Hmmm… now you’ve really got me thinking about the possibilities!

13 Anaxeto October 8, 2011 at 10:01 pm

Yep. Seems those of us running our 3rd or 4th campaigns are seeing the same cracks in the paint of 4E. Rituals are still the most under used resource in my campaign. Potions with smells/tastes awesome. There is a print dragon mag article with potion descriptions and unless my memory has gone squishy includes the almond reference. If not we have read the same book, as I always get a laugh when I describe the almond taste and a new player atnthe table groans and says “cyanide?”

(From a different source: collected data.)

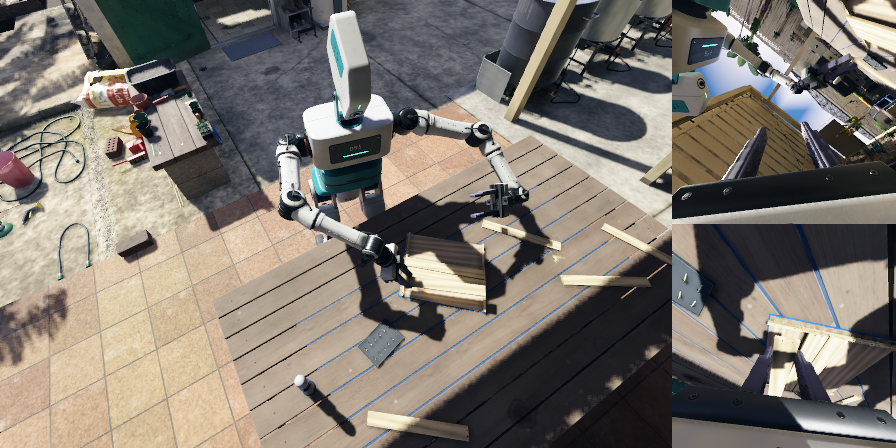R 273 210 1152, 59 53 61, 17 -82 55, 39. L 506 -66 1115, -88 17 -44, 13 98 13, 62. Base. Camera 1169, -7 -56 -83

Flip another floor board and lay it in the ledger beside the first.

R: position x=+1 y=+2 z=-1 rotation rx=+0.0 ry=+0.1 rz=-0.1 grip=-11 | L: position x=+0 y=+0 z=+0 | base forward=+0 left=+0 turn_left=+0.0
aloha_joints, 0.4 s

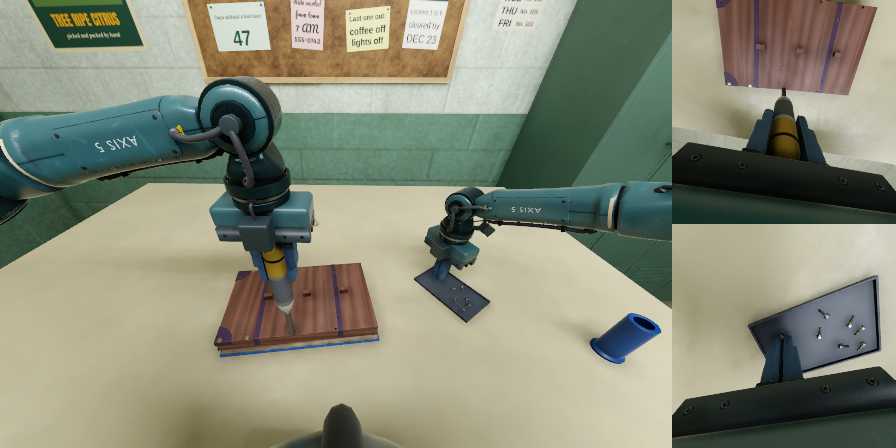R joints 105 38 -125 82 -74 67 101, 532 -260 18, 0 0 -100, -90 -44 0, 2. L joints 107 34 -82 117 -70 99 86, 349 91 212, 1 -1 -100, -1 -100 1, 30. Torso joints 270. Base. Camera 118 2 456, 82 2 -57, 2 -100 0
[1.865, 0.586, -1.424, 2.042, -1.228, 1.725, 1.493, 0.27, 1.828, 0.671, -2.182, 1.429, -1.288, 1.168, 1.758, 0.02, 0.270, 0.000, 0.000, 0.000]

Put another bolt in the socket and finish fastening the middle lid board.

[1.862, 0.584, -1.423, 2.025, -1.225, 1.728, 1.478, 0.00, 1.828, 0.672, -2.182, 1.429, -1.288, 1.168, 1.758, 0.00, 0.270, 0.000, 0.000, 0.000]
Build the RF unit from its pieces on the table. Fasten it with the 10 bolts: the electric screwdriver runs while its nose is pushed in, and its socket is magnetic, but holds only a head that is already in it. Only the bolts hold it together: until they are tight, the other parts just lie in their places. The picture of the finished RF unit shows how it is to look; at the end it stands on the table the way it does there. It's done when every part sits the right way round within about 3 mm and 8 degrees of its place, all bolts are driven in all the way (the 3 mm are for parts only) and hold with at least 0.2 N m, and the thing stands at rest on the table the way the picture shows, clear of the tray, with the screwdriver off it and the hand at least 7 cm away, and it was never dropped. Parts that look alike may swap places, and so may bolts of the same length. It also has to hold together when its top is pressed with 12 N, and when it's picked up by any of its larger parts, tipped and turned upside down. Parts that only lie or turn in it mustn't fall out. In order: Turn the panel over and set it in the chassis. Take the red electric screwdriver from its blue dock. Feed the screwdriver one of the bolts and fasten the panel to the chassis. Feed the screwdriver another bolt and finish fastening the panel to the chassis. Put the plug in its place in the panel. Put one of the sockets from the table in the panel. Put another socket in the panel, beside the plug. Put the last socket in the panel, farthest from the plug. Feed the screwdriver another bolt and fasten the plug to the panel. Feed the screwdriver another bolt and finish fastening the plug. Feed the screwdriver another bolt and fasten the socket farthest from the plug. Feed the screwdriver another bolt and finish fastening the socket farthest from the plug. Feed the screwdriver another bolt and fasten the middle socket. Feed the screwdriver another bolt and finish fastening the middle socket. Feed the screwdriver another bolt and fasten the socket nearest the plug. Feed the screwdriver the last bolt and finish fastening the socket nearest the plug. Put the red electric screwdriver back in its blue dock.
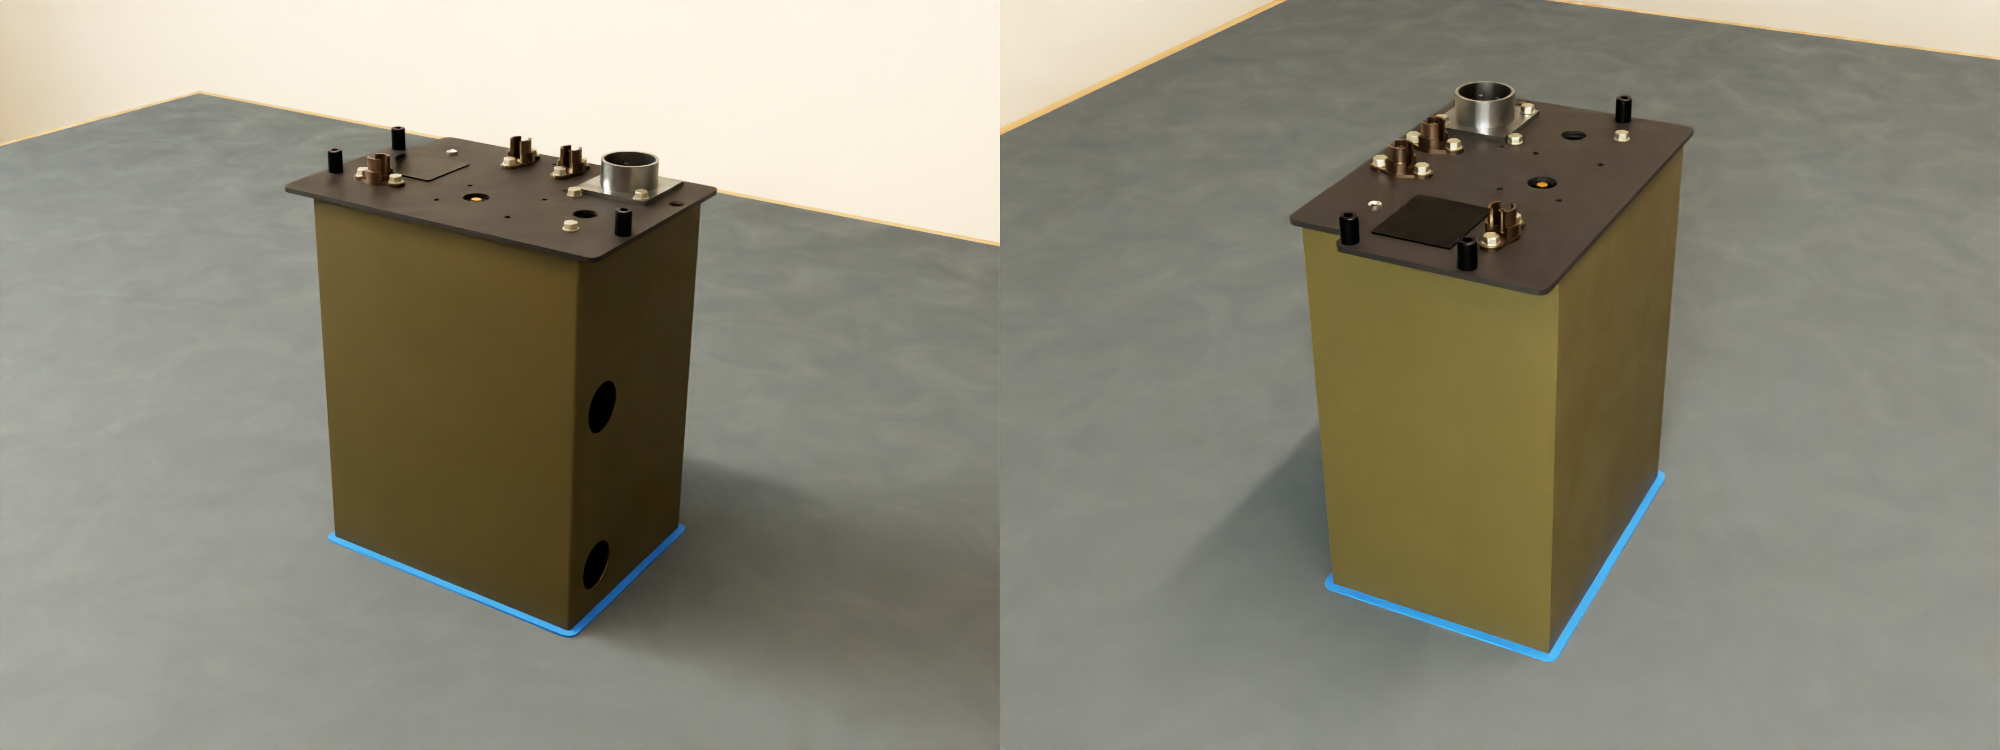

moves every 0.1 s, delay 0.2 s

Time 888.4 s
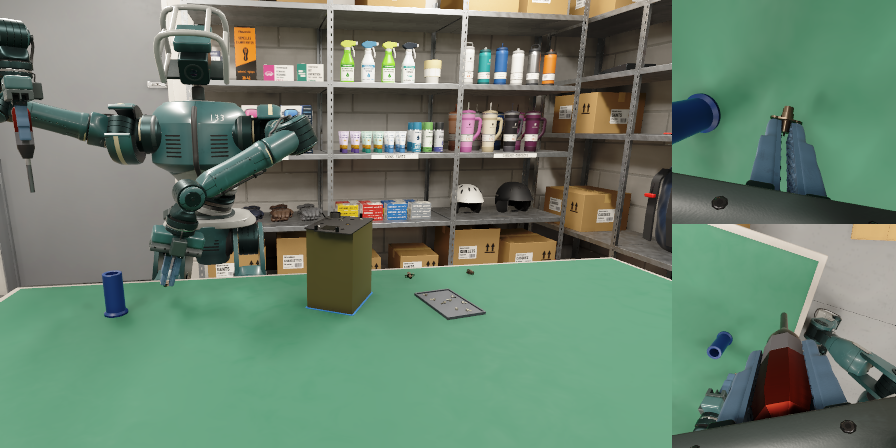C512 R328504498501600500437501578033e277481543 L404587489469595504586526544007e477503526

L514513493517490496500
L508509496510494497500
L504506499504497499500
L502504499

Another great article, Cheers!

14 david October 8, 2011 at 11:15 pm

I also find that the “new” rules for identifying magic items boring as well and I don’t mind the extra added record keeping involved if players are using various magic items haven’t formally identified them.

What I ended up doing is making a combination of 1st ed identify spell and a combo spellcraft skill check. The identify spell will identify if items are indeed magical and possibly what “aura” but for the most part thats it, then the wizard/sage/etc examines the item (so if a cursed item they will be affected, no getting around it as to determine things you must touch, pull, prod, recite possible command words, etc.) and then a skill check is made, the higher the skill check the more about the item that is revealed. A lowly +1 sword might need only a 15 or higher on a skill check, while a +5 Wand of Goblin Slaying, Might require 20-25, and a multi effect staff or artifact might require either multiple checks or if a certain check fails only “some” knowledge is gained. One thing I did do was instead of requiring multiple spell components as in first edition or a sole specific one like in 2nd or 3rd edtion I made it so you could use 4 items to cast the initial identify spell. I also made eschew spell components a skill so that you can put ranks into it and you’re able to ignore more and more spell components and values rather than just a take this once and you can ignore pretty much everything for the rest of the game.

What wizard would need a dungeon delve done for him if all he had to do was take the echew feat eh? Many of adventurers would be out of jobs! hehe.